Татьяна Родионовна нахмуривается, оставляет на лице отпечаток злобы и идет дальше к раковине. Варя разворачивается в обратном направлении, смотрит ей в след и чувствует слабость. Рука тянется за опорой, нащупывает твердый стол.
— Что я должна сделать, чтобы ты перестала злиться?
— Скажи правду! Чем ты занималась с этим чудилой?! Почему приехала домой без сознания и без документов?! — вулканом извергается Татьяна Родионовна.
— Что? Так если бы он был чудилой, то оставил бы меня спящую на обочине, а не привез бы меня к тебе и не ждал бы, пока я проснусь. Ничего не было, это все твои фантазии. Если бы все было так, как ты себе это представляешь, я бы первым делом сама лично побежала в полицию. А где документы? Они были у меня…
— А вот не знаю где, ты должна знать! Он их не принес, только тебя!
— Хорошо, я поняла тебя. Я найду их — это поможет? Прости, что вчера так вышло, такого больше не повториться, договорились?
— Посмотрим на твое поведение, — грозно отрезает Татьяна Родионовна.
— Значит, договорились.
«Кажется, пронесло, если бы она серьезно заметила что-то неладное, давно бы уже из дома вышвырнула. Как обидно…неужели совсем меня не знает. Больше у меня никого нет… Надо ценить и это».

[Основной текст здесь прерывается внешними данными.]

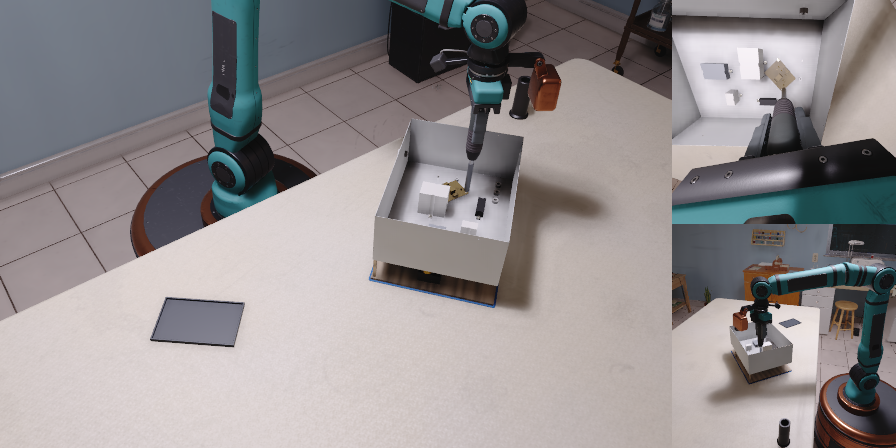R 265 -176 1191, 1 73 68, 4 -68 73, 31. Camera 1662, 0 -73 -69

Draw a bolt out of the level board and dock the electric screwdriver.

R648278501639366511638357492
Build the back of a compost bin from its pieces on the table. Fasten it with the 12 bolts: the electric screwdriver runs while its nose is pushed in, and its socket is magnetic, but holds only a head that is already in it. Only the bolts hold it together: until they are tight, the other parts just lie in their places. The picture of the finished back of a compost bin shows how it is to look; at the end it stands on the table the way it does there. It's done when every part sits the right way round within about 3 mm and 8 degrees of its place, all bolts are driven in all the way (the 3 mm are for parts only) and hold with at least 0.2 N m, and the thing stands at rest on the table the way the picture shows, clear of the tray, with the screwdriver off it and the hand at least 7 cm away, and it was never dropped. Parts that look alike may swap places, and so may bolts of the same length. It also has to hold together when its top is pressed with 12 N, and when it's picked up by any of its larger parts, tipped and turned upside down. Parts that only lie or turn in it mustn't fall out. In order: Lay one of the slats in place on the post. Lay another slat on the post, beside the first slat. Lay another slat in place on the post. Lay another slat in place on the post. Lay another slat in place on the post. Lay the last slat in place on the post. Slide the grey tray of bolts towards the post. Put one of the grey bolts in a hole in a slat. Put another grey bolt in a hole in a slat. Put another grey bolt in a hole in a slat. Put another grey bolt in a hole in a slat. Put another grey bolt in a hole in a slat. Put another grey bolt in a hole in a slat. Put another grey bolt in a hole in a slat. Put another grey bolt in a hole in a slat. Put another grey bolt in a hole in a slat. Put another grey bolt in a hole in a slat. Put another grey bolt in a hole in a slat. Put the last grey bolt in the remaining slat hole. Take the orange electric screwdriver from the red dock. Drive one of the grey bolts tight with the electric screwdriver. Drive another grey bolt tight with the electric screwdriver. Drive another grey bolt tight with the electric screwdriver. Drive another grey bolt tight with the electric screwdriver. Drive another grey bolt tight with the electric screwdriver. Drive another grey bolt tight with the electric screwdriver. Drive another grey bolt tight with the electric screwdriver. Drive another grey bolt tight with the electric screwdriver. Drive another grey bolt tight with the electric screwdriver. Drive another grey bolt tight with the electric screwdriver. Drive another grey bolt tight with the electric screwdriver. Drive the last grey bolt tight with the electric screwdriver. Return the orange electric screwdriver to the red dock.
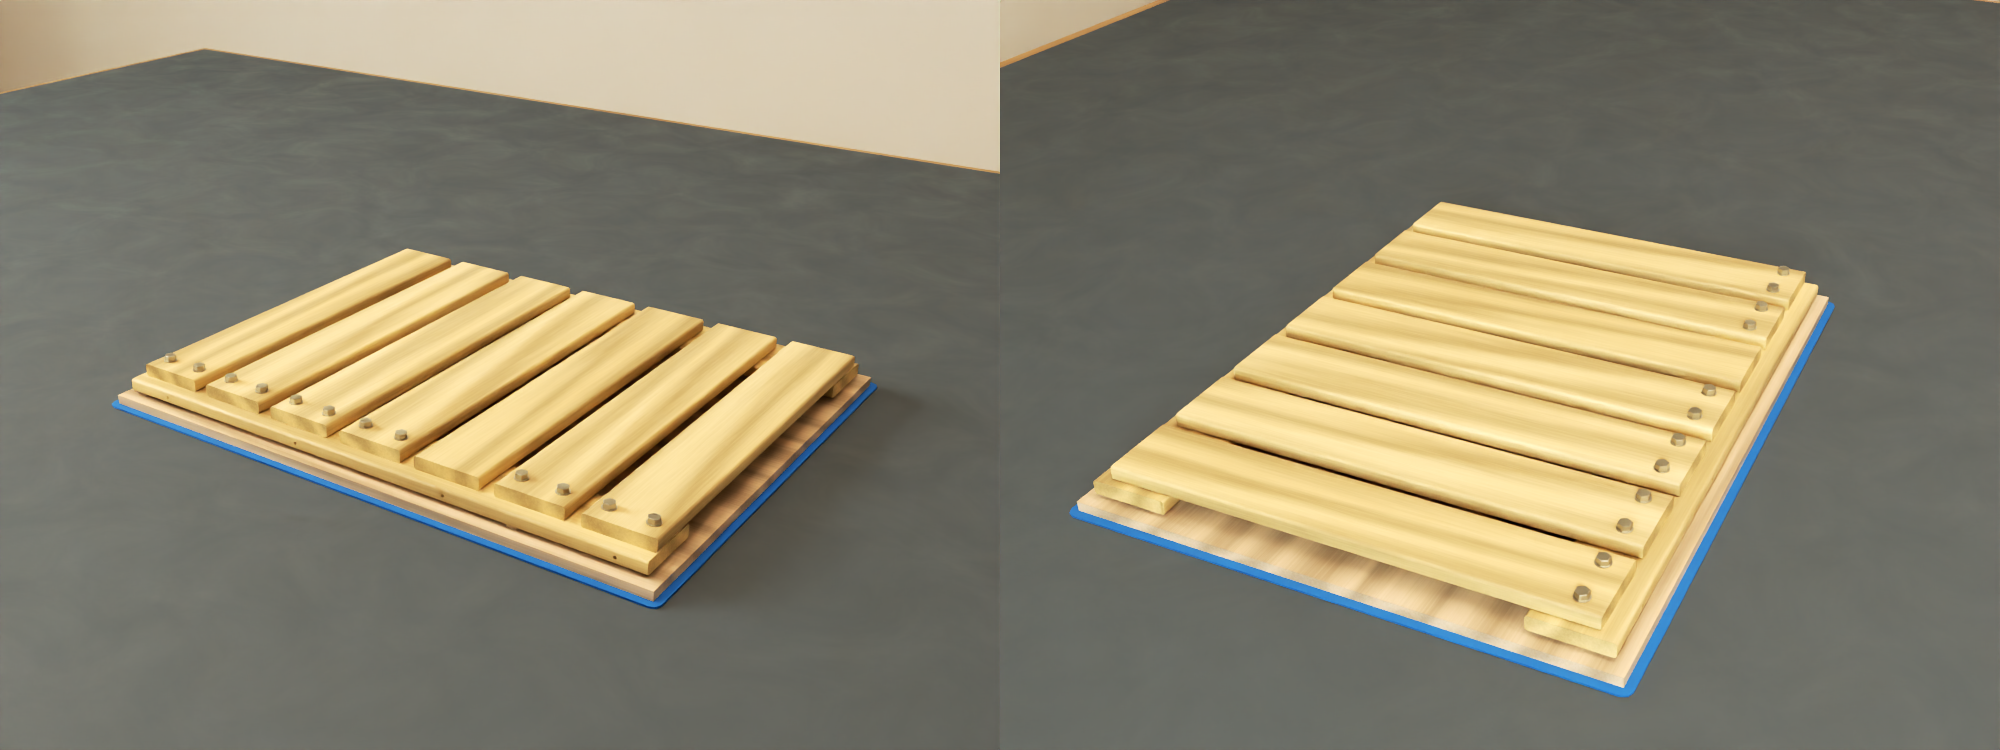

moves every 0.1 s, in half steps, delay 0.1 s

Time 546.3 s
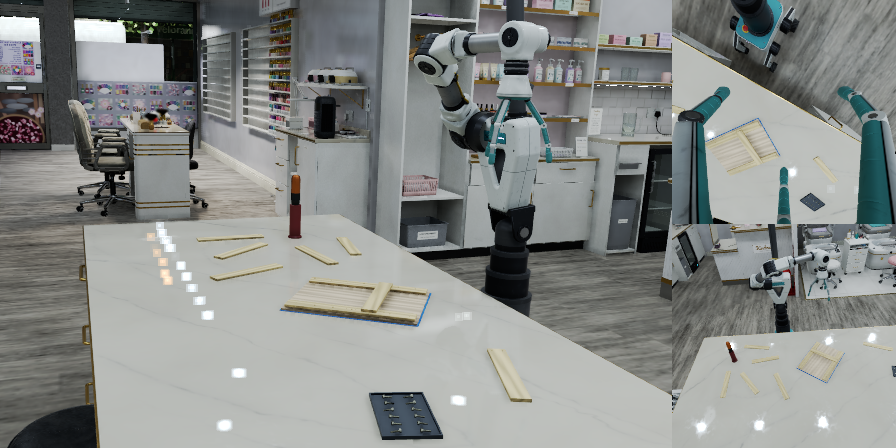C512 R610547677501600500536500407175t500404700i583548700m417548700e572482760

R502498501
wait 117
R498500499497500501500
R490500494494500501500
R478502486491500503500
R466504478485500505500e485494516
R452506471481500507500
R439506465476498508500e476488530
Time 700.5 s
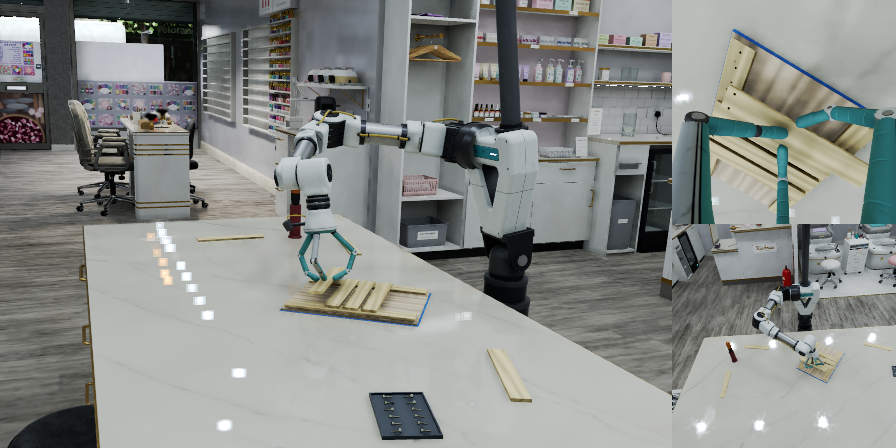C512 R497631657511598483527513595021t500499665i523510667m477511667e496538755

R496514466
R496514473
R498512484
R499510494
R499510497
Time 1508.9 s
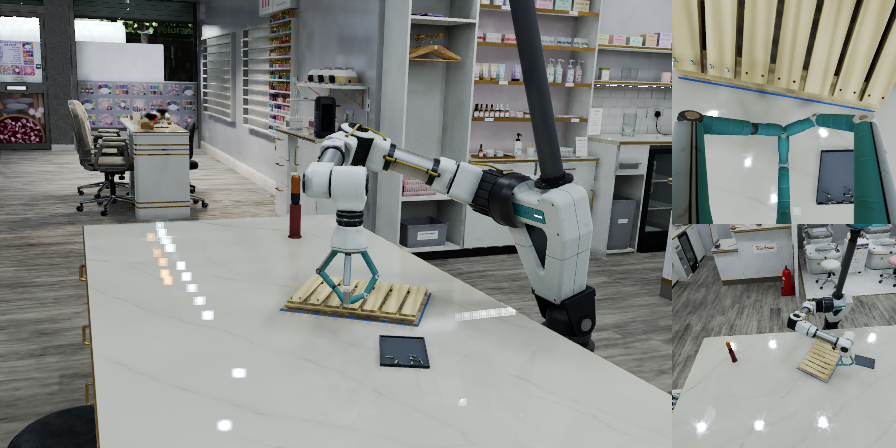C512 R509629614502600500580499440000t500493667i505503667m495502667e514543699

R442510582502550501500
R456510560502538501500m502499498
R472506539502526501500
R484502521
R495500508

Освещенные холодным белым светом стены комнаты стали напоминать не убежище, как это было раньше, а тюрьму.
«А может быть мама была права…»
Сумбурные мысли и воспоминания затмевают ее и без того изнеможенное сознание. Варя отрешенно разглядывает муху, ползущую по обоям, а в голове перед ее взором квартира, нож, кухня, громкий хлопок. Тяжелой дрожащей рукой она трет свой холодный лоб.
«Надо заняться уборкой».
Глубокой громкий вдох. Раз… два, три…, четыре, пять. Бабушка уже унеслась из дома, послышался гром захлопнутой входной двери. Варя остается одна. Одиночество безопасный и верный друг.

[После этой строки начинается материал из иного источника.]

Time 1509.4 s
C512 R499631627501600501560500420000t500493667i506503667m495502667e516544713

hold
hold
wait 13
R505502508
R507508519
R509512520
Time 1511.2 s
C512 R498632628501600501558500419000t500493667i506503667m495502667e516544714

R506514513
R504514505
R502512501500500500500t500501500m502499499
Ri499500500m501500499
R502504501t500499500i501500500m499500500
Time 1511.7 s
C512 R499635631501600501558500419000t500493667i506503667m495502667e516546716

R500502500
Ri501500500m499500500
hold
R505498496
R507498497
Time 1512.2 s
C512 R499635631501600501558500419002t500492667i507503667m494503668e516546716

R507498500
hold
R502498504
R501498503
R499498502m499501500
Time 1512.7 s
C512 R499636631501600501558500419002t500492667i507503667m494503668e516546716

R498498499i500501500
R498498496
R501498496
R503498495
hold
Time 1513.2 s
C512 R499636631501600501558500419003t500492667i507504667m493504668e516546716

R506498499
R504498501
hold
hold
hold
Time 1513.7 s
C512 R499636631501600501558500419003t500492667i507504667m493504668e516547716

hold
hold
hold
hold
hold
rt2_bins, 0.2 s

Уборка помогает размять мышцы и прогнать навязчивые мысли. Когда Варя чувствует себя жижей без костей и характера, она всегда прибегает к уборке. Когда хорошенько наведешь порядок, есть за что себя похвалить, побаловать. Может быть поэтому она с каждым годом становится все более педантичной. Каждый раз, когда происходит что-то противное, она старается сделать две вещи: отмыть помещение так, чтобы скрыть следы произошедшего, и отмыться самой. Не всегда приходит удовлетворение, иногда это вообще не имеет смыла, но привычка сама по себе полезная.
Прошло всего каких-то пару часов, а комнату почти не узнать. Весь собранный хлам постепенно рассасывается по углам, и комната выглядит стерильно-пустой. О том, что Варя здесь когда-то жила, говорят лишь старые плакаты, развешенные по стенам и висящие там до сих пор лишь для того, чтобы скрыть желтизну ненавистных ей обоев.
В ванной Варя проводит не меньше времени. Она трет мочалкой свои и без того белые руки, продолжает думать о вчерашнем.
«Бабушка перенесла меня? Чушь. Надорвалась бы. Чернов брал меня на руки? Как же бабушка такое допустила? Понятно, почему она не перестает накручивать себя».
Вариных губ касается легкая мимолетная улыбка.
***
Варя почти никогда не выходит на улицу без наушников. Пускай звук в них неидеальный, он все же приятнее, чем звуки выхлопа машин и голоса прохожих. С музыкой она представляет себя героиней выдуманных ею историй, а иногда представляет, как рисует картины. Музыка отвлекает от окружающей реальности.
С каждым шагом удаляясь от дома, Варя все реже встречает прохожих, а те, кто встречаются, практически ее не замечают, чаще намеренно не обращают внимания.